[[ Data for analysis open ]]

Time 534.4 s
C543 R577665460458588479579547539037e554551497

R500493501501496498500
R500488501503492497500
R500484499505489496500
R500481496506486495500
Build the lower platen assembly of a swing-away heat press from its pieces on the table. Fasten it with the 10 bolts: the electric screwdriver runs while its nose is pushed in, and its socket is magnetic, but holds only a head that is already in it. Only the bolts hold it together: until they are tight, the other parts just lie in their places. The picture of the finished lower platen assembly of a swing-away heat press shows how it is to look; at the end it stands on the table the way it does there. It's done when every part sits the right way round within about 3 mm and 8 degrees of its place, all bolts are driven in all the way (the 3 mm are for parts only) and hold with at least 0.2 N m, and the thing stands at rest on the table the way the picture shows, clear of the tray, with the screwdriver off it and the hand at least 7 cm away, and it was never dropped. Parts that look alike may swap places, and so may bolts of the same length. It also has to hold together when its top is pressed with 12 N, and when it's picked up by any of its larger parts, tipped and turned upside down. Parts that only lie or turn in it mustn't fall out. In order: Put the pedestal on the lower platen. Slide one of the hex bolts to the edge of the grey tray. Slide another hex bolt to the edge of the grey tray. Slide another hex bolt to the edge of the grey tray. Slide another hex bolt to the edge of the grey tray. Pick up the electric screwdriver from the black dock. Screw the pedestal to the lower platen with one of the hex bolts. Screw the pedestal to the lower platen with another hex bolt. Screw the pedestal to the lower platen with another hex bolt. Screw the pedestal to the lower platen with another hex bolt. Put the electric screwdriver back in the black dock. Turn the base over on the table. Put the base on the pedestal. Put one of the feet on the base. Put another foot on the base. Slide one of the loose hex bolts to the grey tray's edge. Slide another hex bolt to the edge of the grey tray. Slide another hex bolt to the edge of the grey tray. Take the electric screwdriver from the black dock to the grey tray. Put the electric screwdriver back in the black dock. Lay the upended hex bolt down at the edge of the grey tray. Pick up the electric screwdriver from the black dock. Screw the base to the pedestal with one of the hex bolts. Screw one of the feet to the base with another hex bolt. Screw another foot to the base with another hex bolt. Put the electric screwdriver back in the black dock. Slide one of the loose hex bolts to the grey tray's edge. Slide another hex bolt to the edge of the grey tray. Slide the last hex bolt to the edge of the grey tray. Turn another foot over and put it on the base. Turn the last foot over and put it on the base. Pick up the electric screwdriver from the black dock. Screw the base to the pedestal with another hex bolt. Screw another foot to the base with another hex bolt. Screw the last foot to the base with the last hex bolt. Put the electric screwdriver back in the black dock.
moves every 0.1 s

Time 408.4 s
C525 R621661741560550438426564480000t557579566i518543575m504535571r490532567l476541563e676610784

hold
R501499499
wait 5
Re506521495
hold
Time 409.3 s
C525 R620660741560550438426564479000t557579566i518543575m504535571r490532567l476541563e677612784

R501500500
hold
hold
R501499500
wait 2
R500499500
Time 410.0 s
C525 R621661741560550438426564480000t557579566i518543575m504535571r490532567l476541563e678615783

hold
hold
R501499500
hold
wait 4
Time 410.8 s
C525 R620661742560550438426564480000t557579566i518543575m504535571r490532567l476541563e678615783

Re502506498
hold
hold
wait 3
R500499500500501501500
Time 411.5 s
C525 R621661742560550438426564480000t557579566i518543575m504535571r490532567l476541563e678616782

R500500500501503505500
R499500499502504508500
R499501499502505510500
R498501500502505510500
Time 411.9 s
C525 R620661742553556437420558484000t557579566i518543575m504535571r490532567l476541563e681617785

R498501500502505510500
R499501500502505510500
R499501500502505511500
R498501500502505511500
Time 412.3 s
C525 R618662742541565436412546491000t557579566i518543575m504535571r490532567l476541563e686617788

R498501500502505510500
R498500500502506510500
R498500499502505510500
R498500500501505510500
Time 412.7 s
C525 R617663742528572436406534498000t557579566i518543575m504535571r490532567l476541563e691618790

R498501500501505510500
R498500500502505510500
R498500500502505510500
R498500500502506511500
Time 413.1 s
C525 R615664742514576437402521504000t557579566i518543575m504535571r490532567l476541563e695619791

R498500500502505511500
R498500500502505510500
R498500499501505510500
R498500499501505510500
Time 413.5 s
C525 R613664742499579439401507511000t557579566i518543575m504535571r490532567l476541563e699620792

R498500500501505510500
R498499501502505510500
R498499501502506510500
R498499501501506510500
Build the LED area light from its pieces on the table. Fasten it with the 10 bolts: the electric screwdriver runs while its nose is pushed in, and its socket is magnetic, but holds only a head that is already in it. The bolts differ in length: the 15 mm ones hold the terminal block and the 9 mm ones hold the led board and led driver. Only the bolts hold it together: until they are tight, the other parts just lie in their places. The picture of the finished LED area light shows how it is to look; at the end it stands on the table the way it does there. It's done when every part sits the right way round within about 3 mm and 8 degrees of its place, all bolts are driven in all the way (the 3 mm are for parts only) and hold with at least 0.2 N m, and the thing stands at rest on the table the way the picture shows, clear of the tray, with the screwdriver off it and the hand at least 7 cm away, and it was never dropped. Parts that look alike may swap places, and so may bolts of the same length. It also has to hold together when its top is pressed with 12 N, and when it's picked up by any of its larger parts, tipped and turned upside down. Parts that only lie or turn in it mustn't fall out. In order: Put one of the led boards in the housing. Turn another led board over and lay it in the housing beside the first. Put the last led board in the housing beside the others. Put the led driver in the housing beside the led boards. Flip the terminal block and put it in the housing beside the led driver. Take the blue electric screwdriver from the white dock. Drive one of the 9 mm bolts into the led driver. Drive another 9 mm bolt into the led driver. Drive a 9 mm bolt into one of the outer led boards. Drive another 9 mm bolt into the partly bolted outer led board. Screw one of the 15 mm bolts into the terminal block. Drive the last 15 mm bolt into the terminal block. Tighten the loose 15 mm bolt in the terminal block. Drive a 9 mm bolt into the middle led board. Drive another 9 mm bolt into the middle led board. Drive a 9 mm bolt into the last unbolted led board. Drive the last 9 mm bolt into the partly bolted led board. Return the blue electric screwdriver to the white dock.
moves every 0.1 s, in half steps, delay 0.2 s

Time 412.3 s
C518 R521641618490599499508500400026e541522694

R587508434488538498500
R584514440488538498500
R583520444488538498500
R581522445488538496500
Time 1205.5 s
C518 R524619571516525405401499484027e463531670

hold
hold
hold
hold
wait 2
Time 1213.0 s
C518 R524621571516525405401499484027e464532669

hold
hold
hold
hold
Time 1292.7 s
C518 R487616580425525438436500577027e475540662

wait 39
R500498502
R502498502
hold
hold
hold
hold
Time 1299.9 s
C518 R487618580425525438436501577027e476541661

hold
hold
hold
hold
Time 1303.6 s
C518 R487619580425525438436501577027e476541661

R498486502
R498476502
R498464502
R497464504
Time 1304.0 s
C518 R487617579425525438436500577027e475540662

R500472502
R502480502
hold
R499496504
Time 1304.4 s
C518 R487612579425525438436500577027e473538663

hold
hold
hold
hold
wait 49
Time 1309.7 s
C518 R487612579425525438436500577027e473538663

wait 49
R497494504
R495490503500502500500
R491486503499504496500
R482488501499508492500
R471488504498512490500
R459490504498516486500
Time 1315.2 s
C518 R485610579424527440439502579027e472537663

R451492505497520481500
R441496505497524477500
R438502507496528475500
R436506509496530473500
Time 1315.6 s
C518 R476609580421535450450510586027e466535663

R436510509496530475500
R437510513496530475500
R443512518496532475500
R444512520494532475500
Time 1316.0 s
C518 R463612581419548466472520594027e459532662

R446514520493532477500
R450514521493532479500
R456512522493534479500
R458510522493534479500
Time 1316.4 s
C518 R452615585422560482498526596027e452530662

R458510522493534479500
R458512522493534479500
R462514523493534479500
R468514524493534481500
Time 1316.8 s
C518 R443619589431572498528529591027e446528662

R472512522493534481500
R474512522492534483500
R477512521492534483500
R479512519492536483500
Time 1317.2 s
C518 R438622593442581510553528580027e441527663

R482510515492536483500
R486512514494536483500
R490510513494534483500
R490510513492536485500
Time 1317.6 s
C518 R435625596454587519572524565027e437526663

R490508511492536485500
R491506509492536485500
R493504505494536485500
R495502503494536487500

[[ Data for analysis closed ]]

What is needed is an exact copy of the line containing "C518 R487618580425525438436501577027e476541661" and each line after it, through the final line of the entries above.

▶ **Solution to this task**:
C518 R487618580425525438436501577027e476541661

hold
hold
hold
hold
Time 1303.6 s
C518 R487619580425525438436501577027e476541661

R498486502
R498476502
R498464502
R497464504
Time 1304.0 s
C518 R487617579425525438436500577027e475540662

R500472502
R502480502
hold
R499496504
Time 1304.4 s
C518 R487612579425525438436500577027e473538663

hold
hold
hold
hold
wait 49
Time 1309.7 s
C518 R487612579425525438436500577027e473538663

wait 49
R497494504
R495490503500502500500
R491486503499504496500
R482488501499508492500
R471488504498512490500
R459490504498516486500
Time 1315.2 s
C518 R485610579424527440439502579027e472537663

R451492505497520481500
R441496505497524477500
R438502507496528475500
R436506509496530473500
Time 1315.6 s
C518 R476609580421535450450510586027e466535663

R436510509496530475500
R437510513496530475500
R443512518496532475500
R444512520494532475500
Time 1316.0 s
C518 R463612581419548466472520594027e459532662

R446514520493532477500
R450514521493532479500
R456512522493534479500
R458510522493534479500
Time 1316.4 s
C518 R452615585422560482498526596027e452530662

R458510522493534479500
R458512522493534479500
R462514523493534479500
R468514524493534481500
Time 1316.8 s
C518 R443619589431572498528529591027e446528662

R472512522493534481500
R474512522492534483500
R477512521492534483500
R479512519492536483500
Time 1317.2 s
C518 R438622593442581510553528580027e441527663

R482510515492536483500
R486512514494536483500
R490510513494534483500
R490510513492536485500
Time 1317.6 s
C518 R435625596454587519572524565027e437526663

R490508511492536485500
R491506509492536485500
R493504505494536485500
R495502503494536487500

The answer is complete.